No. We're not talking a few useful comments, but verbosity where typically the number of comments exceeds the actual code written. It must think we're all stupid or it's documenting a tutorial. Telling it not to has no effect.
Maybe you hit a specific use case where the LLM part turns into its roots?
I had a somehos similar problem with Claude 3.7, where I had a class named "Workflow" and it got nuts, producing code/comments I didn't ask for, all related to some "workflow" that it tried to replicate and not my code, it was strange.
We started using Gemini CLI to build itself after about week two. If I had to guess, I'd say better than 80% of the code was written with Gemini CLI. Honestly, once we started using the CLI, we started experimenting a lot more and building waaaaay faster.
Is there a way to instantly, quickly prompt it in the terminal, without loading the full UI? Just to get a short response without filling the terminal page.
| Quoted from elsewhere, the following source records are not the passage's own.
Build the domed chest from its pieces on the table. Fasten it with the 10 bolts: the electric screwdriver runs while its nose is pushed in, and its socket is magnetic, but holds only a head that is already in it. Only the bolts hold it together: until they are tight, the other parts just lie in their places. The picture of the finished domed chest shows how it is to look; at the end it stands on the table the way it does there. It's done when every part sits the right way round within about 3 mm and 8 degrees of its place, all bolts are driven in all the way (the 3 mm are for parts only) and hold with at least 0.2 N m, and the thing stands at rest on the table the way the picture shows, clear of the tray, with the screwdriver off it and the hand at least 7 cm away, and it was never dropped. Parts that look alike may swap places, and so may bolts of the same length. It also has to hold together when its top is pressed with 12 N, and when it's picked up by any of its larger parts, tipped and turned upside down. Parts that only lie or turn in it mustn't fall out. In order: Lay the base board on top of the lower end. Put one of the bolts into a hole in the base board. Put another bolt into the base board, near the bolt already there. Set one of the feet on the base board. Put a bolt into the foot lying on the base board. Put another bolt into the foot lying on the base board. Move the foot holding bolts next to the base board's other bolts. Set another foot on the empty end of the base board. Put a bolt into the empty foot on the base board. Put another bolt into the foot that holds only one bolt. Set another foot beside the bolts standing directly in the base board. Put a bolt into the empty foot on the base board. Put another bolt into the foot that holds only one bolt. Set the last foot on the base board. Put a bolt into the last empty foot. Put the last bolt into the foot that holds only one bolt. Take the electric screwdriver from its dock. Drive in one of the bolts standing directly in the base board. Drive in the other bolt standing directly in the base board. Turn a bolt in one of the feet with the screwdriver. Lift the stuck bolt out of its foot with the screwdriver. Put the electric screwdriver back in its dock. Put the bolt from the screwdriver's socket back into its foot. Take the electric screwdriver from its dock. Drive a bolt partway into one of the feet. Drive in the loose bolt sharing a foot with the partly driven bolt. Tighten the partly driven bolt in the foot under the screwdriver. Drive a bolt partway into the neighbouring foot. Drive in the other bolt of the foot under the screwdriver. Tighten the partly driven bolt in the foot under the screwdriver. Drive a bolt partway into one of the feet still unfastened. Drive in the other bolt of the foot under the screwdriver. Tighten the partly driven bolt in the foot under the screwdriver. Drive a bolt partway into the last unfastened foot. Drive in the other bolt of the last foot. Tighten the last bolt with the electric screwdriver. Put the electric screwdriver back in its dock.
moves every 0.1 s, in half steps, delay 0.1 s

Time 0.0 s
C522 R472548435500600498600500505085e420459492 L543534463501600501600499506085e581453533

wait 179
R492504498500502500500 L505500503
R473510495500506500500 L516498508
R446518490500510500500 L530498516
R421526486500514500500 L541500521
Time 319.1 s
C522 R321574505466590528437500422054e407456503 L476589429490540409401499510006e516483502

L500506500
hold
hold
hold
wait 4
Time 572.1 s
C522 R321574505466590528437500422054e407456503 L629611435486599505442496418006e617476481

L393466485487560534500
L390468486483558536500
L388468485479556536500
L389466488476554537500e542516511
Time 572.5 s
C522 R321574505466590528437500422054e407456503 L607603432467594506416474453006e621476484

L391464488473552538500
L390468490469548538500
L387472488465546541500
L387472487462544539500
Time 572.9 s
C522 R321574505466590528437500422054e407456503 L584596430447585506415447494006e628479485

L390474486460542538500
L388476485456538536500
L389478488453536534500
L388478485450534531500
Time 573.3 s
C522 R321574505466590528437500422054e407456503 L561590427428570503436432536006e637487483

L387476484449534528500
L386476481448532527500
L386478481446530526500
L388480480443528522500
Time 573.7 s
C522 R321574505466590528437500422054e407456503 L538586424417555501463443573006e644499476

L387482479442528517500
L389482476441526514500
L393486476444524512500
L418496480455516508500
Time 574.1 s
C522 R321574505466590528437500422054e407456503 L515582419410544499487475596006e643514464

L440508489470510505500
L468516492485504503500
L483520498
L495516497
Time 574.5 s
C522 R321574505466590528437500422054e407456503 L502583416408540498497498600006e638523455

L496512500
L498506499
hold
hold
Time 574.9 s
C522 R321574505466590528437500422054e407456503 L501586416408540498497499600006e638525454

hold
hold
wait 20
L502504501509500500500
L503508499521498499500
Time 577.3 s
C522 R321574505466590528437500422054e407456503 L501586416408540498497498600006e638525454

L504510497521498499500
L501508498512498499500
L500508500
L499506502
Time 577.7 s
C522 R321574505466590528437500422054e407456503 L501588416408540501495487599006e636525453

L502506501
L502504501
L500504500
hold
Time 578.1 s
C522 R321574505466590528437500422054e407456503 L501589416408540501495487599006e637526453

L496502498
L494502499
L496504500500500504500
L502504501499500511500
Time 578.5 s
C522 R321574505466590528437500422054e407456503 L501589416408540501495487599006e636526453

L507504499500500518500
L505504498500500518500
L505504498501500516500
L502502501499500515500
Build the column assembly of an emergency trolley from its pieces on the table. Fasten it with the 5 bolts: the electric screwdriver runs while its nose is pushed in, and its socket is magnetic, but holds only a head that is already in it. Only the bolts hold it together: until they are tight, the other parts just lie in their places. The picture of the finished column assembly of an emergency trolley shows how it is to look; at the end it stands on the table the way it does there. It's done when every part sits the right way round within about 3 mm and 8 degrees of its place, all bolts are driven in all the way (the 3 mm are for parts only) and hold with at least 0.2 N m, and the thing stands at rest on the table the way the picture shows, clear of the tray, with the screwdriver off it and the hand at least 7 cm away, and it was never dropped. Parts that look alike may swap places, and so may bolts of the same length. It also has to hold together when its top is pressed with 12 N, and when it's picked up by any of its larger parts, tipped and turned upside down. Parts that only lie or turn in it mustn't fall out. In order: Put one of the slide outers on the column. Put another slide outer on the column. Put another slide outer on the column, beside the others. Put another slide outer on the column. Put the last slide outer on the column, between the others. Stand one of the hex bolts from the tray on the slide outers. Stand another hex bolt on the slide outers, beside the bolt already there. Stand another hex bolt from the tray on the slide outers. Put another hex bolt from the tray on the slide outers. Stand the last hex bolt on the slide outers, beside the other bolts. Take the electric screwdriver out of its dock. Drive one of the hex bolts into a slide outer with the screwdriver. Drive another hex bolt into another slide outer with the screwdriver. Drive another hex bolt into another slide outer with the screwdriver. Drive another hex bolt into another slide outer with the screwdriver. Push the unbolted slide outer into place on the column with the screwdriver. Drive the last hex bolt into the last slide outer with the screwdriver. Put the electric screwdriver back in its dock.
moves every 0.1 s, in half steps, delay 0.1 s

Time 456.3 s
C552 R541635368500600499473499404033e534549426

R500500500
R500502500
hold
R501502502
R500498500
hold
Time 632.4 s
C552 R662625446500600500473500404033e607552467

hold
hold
like to just get a short response - for simple things like "what's a nm and grep command to find this symbol in these 3 folders". I use gemini alot for this type of thing already
Both allow you to switch between models, send short prompts from a CLI, optionally attach some context. I prefer mods because it's an easier install and I never need to worry about Python envs and other insanity.
If you uv install llm
Then grab my shelllm scripts github.com/irthomasthomas/shelllm and source them in your terminal then you can use premade prompt functions like shelp "what's a nm and grep command to find this symbol in these 3 folders" -m gemini-pro
There's also wrappers that place the command directly in your terminal prompt if you run shelp-c
Hey the interface on YouTube loads super slowly for me. The change appeared a few months ago. I'm not talking about the video streams, but the ajax loading of the UI. Whether it's opening a new youtube tab or navigating between videos within youtube, it takes forever. Chrome/Safari -> same deal, 30 seconds delays is what I observe. My macbook pro is 10 years old, the problem doesn't appear on more recent hardware, but still youtube shouldn't be the slowest website to load on my machine. I can load spotify.com just fine in about 5 seconds.
Appreciate all the takes so far, the team is reading this thread for feedback. Feel free to pile on with bugs or feature requests we'll all be reading.